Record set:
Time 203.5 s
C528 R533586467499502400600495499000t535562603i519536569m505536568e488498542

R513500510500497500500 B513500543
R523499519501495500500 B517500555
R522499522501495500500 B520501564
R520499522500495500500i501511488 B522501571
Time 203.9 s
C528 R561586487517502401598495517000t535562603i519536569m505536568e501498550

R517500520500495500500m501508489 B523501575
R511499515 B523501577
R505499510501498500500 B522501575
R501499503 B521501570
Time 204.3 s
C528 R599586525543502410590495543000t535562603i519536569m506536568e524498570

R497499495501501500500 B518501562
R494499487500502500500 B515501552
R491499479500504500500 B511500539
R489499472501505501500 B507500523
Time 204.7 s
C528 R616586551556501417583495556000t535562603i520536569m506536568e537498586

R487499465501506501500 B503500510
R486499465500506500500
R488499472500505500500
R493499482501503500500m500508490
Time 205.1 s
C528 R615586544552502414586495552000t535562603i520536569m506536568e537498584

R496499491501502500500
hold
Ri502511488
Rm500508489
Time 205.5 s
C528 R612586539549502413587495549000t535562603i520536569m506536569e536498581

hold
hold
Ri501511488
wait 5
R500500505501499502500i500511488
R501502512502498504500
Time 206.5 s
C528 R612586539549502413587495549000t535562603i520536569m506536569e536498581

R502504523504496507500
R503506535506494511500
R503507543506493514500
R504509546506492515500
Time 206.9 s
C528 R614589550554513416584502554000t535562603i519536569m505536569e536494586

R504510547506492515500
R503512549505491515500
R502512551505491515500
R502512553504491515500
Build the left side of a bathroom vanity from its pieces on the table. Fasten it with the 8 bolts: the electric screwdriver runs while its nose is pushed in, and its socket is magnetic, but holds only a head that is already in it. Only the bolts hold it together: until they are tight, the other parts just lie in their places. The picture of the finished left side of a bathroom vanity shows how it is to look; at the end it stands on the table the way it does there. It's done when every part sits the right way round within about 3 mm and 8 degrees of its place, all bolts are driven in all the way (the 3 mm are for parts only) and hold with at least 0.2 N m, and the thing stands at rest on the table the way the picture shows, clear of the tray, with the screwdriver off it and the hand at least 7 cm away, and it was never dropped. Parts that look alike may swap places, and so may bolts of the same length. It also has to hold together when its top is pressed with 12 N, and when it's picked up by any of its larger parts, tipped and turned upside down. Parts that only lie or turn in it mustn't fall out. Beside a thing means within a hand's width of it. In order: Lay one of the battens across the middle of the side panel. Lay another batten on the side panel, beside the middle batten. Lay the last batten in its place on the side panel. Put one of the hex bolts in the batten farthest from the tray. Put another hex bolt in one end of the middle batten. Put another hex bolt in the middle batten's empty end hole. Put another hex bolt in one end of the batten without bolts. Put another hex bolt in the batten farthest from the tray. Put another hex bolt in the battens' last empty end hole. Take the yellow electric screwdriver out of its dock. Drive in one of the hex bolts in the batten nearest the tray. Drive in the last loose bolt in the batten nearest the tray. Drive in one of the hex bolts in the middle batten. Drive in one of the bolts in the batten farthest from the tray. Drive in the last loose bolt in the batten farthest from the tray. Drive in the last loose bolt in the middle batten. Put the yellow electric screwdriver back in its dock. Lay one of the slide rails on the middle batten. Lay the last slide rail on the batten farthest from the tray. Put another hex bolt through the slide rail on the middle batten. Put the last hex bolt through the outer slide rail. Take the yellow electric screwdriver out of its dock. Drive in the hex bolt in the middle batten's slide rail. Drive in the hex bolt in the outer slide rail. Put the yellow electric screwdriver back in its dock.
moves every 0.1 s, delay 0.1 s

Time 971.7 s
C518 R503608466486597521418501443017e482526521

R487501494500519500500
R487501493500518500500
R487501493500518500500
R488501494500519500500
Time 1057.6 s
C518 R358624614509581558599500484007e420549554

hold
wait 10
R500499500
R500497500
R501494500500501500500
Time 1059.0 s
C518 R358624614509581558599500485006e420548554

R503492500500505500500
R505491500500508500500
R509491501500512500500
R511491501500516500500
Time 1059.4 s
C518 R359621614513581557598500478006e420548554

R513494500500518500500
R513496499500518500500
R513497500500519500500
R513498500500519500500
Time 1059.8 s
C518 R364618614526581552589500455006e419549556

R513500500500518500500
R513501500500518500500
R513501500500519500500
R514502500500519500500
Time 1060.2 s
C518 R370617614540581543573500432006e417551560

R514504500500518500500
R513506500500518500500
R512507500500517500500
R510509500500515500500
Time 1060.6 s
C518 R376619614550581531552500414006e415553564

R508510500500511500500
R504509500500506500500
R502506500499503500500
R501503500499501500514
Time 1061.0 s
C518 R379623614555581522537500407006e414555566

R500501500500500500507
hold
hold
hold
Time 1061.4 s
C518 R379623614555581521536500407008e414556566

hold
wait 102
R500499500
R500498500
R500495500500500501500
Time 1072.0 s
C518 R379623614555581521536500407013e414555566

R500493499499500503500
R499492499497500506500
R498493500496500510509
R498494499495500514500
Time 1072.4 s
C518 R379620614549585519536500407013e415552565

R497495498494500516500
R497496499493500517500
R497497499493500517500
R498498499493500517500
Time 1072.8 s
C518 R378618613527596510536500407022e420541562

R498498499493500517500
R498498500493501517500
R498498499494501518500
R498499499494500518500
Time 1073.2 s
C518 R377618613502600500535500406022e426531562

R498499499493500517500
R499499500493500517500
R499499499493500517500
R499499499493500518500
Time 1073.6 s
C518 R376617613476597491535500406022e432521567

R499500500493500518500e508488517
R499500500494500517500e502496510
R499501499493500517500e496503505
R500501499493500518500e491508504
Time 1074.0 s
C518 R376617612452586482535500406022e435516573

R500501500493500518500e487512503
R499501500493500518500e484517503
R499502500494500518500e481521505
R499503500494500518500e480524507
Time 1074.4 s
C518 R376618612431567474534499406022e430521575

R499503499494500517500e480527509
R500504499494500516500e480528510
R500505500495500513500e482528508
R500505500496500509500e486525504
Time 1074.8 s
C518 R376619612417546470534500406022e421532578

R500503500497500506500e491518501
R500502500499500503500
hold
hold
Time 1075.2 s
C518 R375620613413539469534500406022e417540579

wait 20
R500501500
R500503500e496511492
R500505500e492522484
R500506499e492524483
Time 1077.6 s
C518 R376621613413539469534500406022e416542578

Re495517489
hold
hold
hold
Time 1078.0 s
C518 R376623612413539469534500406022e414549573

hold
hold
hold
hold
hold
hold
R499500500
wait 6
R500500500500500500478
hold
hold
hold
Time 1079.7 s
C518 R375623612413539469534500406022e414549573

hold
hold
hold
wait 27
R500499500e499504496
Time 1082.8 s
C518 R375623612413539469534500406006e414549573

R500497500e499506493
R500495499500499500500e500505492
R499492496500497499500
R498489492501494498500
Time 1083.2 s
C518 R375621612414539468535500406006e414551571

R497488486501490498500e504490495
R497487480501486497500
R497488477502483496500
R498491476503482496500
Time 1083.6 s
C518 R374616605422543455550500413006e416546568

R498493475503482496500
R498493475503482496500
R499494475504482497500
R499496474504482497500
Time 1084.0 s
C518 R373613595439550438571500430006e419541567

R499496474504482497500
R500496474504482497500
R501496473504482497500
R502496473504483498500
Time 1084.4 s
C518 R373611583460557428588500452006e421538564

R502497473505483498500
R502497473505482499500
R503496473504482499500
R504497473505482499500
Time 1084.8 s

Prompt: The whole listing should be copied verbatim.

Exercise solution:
Time 203.5 s
C528 R533586467499502400600495499000t535562603i519536569m505536568e488498542

R513500510500497500500 B513500543
R523499519501495500500 B517500555
R522499522501495500500 B520501564
R520499522500495500500i501511488 B522501571
Time 203.9 s
C528 R561586487517502401598495517000t535562603i519536569m505536568e501498550

R517500520500495500500m501508489 B523501575
R511499515 B523501577
R505499510501498500500 B522501575
R501499503 B521501570
Time 204.3 s
C528 R599586525543502410590495543000t535562603i519536569m506536568e524498570

R497499495501501500500 B518501562
R494499487500502500500 B515501552
R491499479500504500500 B511500539
R489499472501505501500 B507500523
Time 204.7 s
C528 R616586551556501417583495556000t535562603i520536569m506536568e537498586

R487499465501506501500 B503500510
R486499465500506500500
R488499472500505500500
R493499482501503500500m500508490
Time 205.1 s
C528 R615586544552502414586495552000t535562603i520536569m506536568e537498584

R496499491501502500500
hold
Ri502511488
Rm500508489
Time 205.5 s
C528 R612586539549502413587495549000t535562603i520536569m506536569e536498581

hold
hold
Ri501511488
wait 5
R500500505501499502500i500511488
R501502512502498504500
Time 206.5 s
C528 R612586539549502413587495549000t535562603i520536569m506536569e536498581

R502504523504496507500
R503506535506494511500
R503507543506493514500
R504509546506492515500
Time 206.9 s
C528 R614589550554513416584502554000t535562603i519536569m505536569e536494586

R504510547506492515500
R503512549505491515500
R502512551505491515500
R502512553504491515500
Build the left side of a bathroom vanity from its pieces on the table. Fasten it with the 8 bolts: the electric screwdriver runs while its nose is pushed in, and its socket is magnetic, but holds only a head that is already in it. Only the bolts hold it together: until they are tight, the other parts just lie in their places. The picture of the finished left side of a bathroom vanity shows how it is to look; at the end it stands on the table the way it does there. It's done when every part sits the right way round within about 3 mm and 8 degrees of its place, all bolts are driven in all the way (the 3 mm are for parts only) and hold with at least 0.2 N m, and the thing stands at rest on the table the way the picture shows, clear of the tray, with the screwdriver off it and the hand at least 7 cm away, and it was never dropped. Parts that look alike may swap places, and so may bolts of the same length. It also has to hold together when its top is pressed with 12 N, and when it's picked up by any of its larger parts, tipped and turned upside down. Parts that only lie or turn in it mustn't fall out. Beside a thing means within a hand's width of it. In order: Lay one of the battens across the middle of the side panel. Lay another batten on the side panel, beside the middle batten. Lay the last batten in its place on the side panel. Put one of the hex bolts in the batten farthest from the tray. Put another hex bolt in one end of the middle batten. Put another hex bolt in the middle batten's empty end hole. Put another hex bolt in one end of the batten without bolts. Put another hex bolt in the batten farthest from the tray. Put another hex bolt in the battens' last empty end hole. Take the yellow electric screwdriver out of its dock. Drive in one of the hex bolts in the batten nearest the tray. Drive in the last loose bolt in the batten nearest the tray. Drive in one of the hex bolts in the middle batten. Drive in one of the bolts in the batten farthest from the tray. Drive in the last loose bolt in the batten farthest from the tray. Drive in the last loose bolt in the middle batten. Put the yellow electric screwdriver back in its dock. Lay one of the slide rails on the middle batten. Lay the last slide rail on the batten farthest from the tray. Put another hex bolt through the slide rail on the middle batten. Put the last hex bolt through the outer slide rail. Take the yellow electric screwdriver out of its dock. Drive in the hex bolt in the middle batten's slide rail. Drive in the hex bolt in the outer slide rail. Put the yellow electric screwdriver back in its dock.
moves every 0.1 s, delay 0.1 s

Time 971.7 s
C518 R503608466486597521418501443017e482526521

R487501494500519500500
R487501493500518500500
R487501493500518500500
R488501494500519500500
Time 1057.6 s
C518 R358624614509581558599500484007e420549554

hold
wait 10
R500499500
R500497500
R501494500500501500500
Time 1059.0 s
C518 R358624614509581558599500485006e420548554

R503492500500505500500
R505491500500508500500
R509491501500512500500
R511491501500516500500
Time 1059.4 s
C518 R359621614513581557598500478006e420548554

R513494500500518500500
R513496499500518500500
R513497500500519500500
R513498500500519500500
Time 1059.8 s
C518 R364618614526581552589500455006e419549556

R513500500500518500500
R513501500500518500500
R513501500500519500500
R514502500500519500500
Time 1060.2 s
C518 R370617614540581543573500432006e417551560

R514504500500518500500
R513506500500518500500
R512507500500517500500
R510509500500515500500
Time 1060.6 s
C518 R376619614550581531552500414006e415553564

R508510500500511500500
R504509500500506500500
R502506500499503500500
R501503500499501500514
Time 1061.0 s
C518 R379623614555581522537500407006e414555566

R500501500500500500507
hold
hold
hold
Time 1061.4 s
C518 R379623614555581521536500407008e414556566

hold
wait 102
R500499500
R500498500
R500495500500500501500
Time 1072.0 s
C518 R379623614555581521536500407013e414555566

R500493499499500503500
R499492499497500506500
R498493500496500510509
R498494499495500514500
Time 1072.4 s
C518 R379620614549585519536500407013e415552565

R497495498494500516500
R497496499493500517500
R497497499493500517500
R498498499493500517500
Time 1072.8 s
C518 R378618613527596510536500407022e420541562

R498498499493500517500
R498498500493501517500
R498498499494501518500
R498499499494500518500
Time 1073.2 s
C518 R377618613502600500535500406022e426531562

R498499499493500517500
R499499500493500517500
R499499499493500517500
R499499499493500518500
Time 1073.6 s
C518 R376617613476597491535500406022e432521567

R499500500493500518500e508488517
R499500500494500517500e502496510
R499501499493500517500e496503505
R500501499493500518500e491508504
Time 1074.0 s
C518 R376617612452586482535500406022e435516573

R500501500493500518500e487512503
R499501500493500518500e484517503
R499502500494500518500e481521505
R499503500494500518500e480524507
Time 1074.4 s
C518 R376618612431567474534499406022e430521575

R499503499494500517500e480527509
R500504499494500516500e480528510
R500505500495500513500e482528508
R500505500496500509500e486525504
Time 1074.8 s
C518 R376619612417546470534500406022e421532578

R500503500497500506500e491518501
R500502500499500503500
hold
hold
Time 1075.2 s
C518 R375620613413539469534500406022e417540579

wait 20
R500501500
R500503500e496511492
R500505500e492522484
R500506499e492524483
Time 1077.6 s
C518 R376621613413539469534500406022e416542578

Re495517489
hold
hold
hold
Time 1078.0 s
C518 R376623612413539469534500406022e414549573

hold
hold
hold
hold
hold
hold
R499500500
wait 6
R500500500500500500478
hold
hold
hold
Time 1079.7 s
C518 R375623612413539469534500406022e414549573

hold
hold
hold
wait 27
R500499500e499504496
Time 1082.8 s
C518 R375623612413539469534500406006e414549573

R500497500e499506493
R500495499500499500500e500505492
R499492496500497499500
R498489492501494498500
Time 1083.2 s
C518 R375621612414539468535500406006e414551571

R497488486501490498500e504490495
R497487480501486497500
R497488477502483496500
R498491476503482496500
Time 1083.6 s
C518 R374616605422543455550500413006e416546568

R498493475503482496500
R498493475503482496500
R499494475504482497500
R499496474504482497500
Time 1084.0 s
C518 R373613595439550438571500430006e419541567

R499496474504482497500
R500496474504482497500
R501496473504482497500
R502496473504483498500
Time 1084.4 s
C518 R373611583460557428588500452006e421538564

R502497473505483498500
R502497473505482499500
R503496473504482499500
R504497473505482499500
Time 1084.8 s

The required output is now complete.